11/12/2024 | Press release | Distributed by Public on 11/12/2024 12:03
TL;DR: Time series forecasting is becoming increasingly important across various domains, thus having high-quality, diverse benchmarks are crucial for fair evaluation across model families. Such benchmarks also help identify model strengths and limitations, driving progressive advancements in the field. GIFT-Eval is a new comprehensive benchmark designed for evaluating general time series forecasting models, particularly foundation models. It introduces a diverse dataset collection that encompasses 28 datasets and over 144,000 time series, with 177 million data points. GIFT-Eval is structured to support both full-shot and zero-shot evaluation as it provides train validation and test splits for each dataset along with a non-leaking pretraining dataset to promote robust development and comparison of foundation forecasting models. Moreover the datasets are analyzed in detail across four time series characteristics and six time series features, and results are aggregated across all the characteristics for more useful insights across model families.
Time series forecasting has become critical in numerous fields, ranging from finance and healthcare to cloud operations. As universal forecasting models emerge, there is a need for diverse benchmarks that support a wide array of datasets, frequencies, and forecasting tasks. Especially in foundation model research, having such a diverse high-quality benchmark becomes very crucial, ensuring fair evaluation and highlighting model weaknesses. For instance Natural Language Processing (NLP) research has benefited from diverse benchmarks like GLUE or MMLU, however, time series forecasting lacks such comprehensive resources. Existing datasets are often narrow in scope, focusing on specific tasks and failing to test models' ability to handle varied forecasting scenarios, particularly in zero-shot settings. Inconsistent data splits across models also increase the risk of data leakage, complicating comparisons.
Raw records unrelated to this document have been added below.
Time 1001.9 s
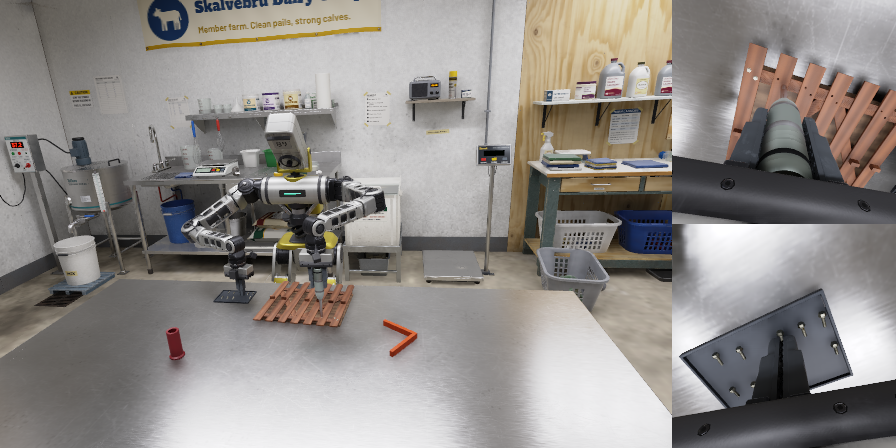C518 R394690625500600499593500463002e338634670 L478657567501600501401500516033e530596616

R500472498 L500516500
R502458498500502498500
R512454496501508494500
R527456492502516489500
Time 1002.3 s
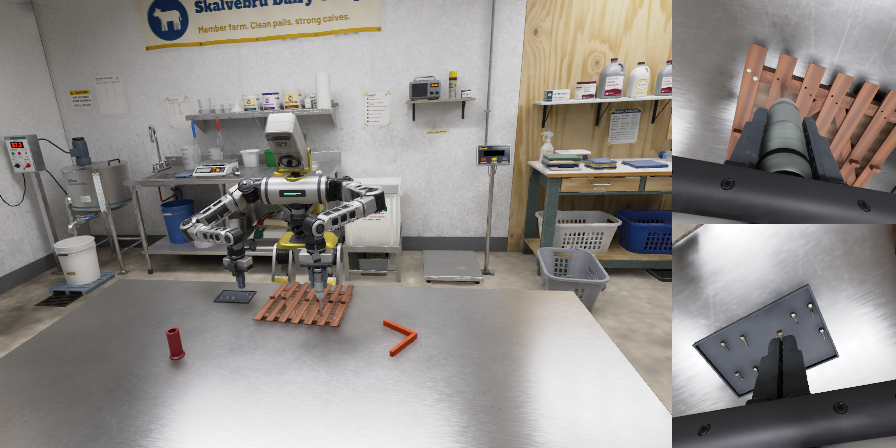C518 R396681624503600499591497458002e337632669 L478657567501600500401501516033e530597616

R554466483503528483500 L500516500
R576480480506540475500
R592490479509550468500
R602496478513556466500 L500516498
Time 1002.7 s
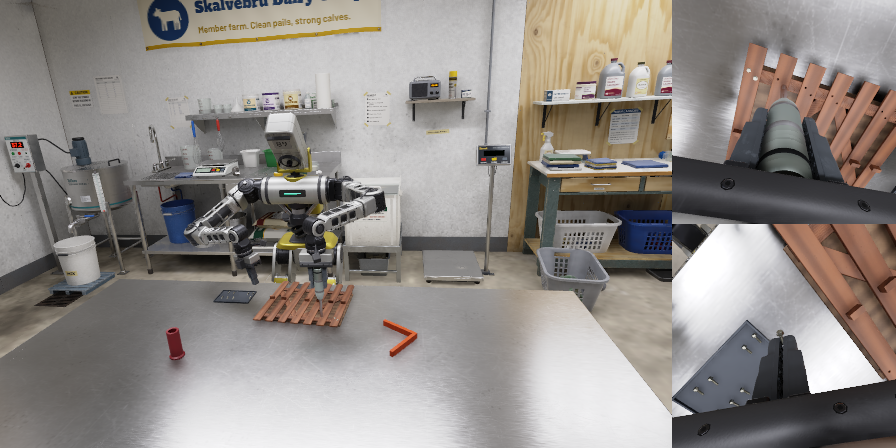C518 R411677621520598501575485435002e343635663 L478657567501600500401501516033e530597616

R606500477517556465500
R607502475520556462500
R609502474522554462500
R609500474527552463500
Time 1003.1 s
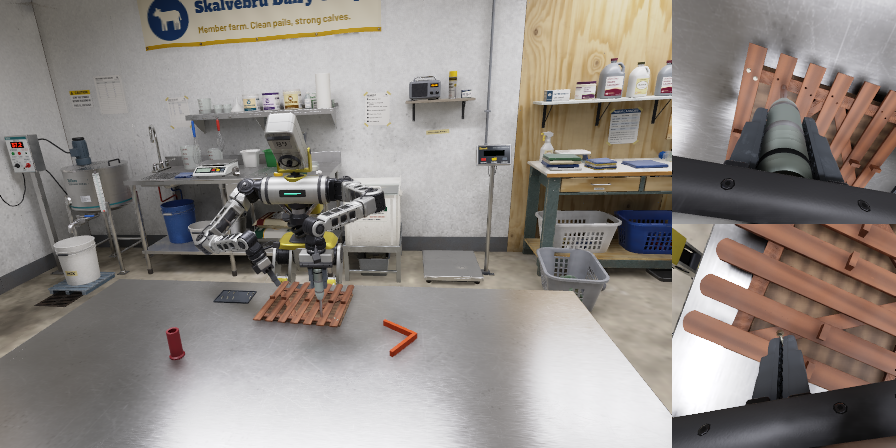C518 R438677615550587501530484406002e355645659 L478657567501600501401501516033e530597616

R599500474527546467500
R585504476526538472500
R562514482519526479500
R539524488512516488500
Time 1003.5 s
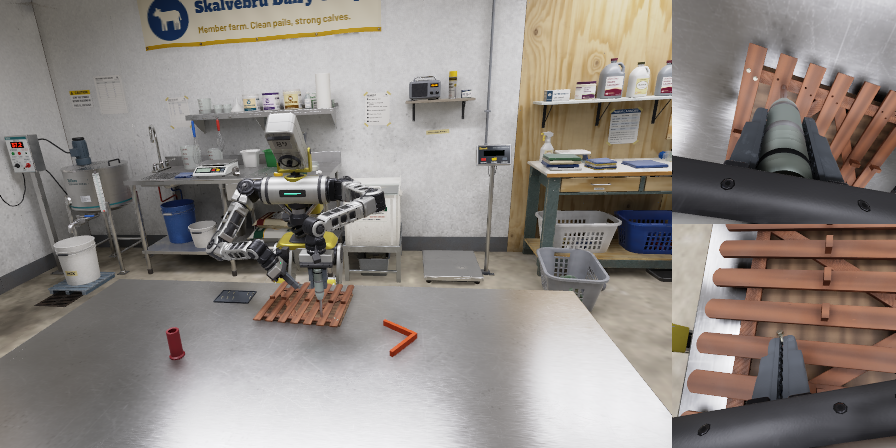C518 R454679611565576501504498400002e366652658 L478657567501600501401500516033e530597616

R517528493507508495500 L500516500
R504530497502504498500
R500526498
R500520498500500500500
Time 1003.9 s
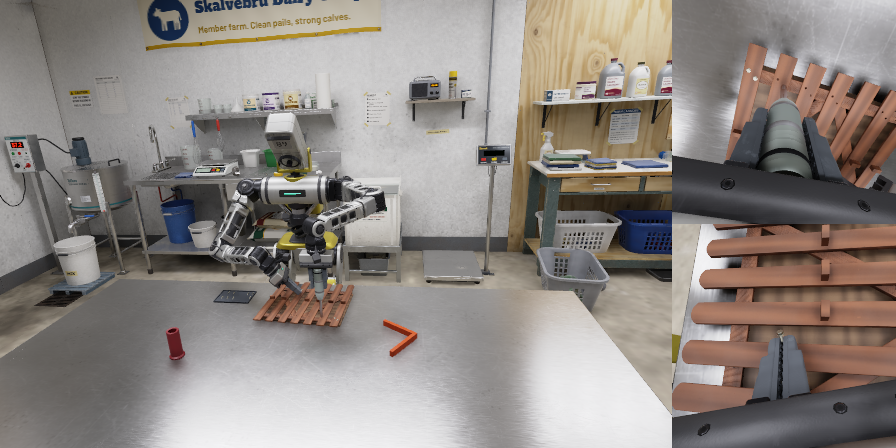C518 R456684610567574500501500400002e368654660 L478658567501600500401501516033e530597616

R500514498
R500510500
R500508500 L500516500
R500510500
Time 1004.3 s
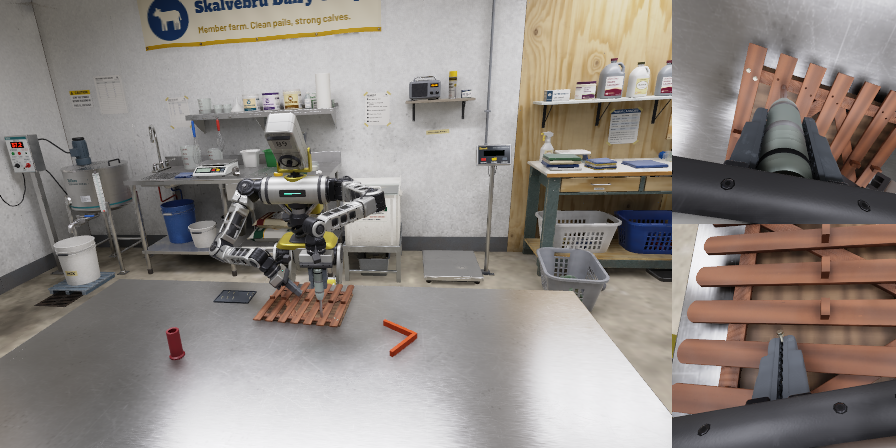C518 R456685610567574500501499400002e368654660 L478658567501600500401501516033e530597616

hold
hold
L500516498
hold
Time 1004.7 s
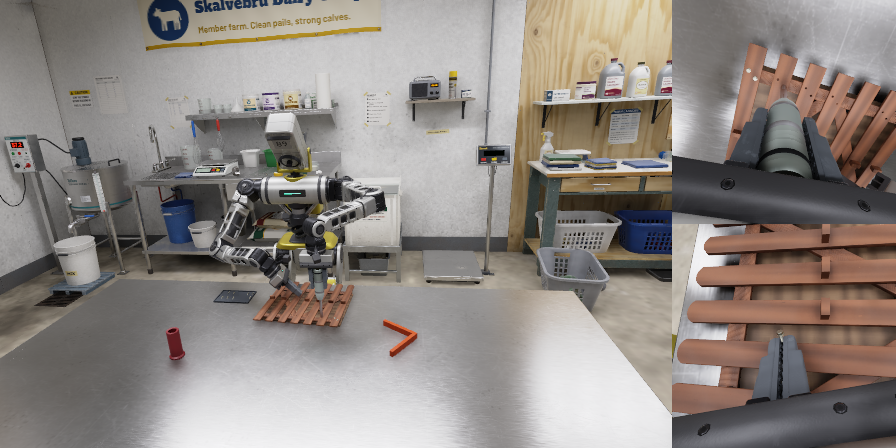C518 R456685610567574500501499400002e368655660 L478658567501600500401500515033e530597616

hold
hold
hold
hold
GIFT-Eval fills these identified gaps by introducing a comprehensive time series forecasting benchmark that consists of both pretraining and train/test components. GIFT-Eval supports a wide range of forecasting tasks, from short to long-term predictions, and evaluates models in both univariate and multivariate settings, providing a much-needed diversity in time series data.
Moreover, GIFT-Eval ensures fair and consistent model evaluation, particularly for foundation models, by offering pretraining data without leakage. It stands apart from previous benchmarks by introducing a broader spectrum of frequencies and prediction lengths, as well as the evaluation of zero-shot forecasting capabilities.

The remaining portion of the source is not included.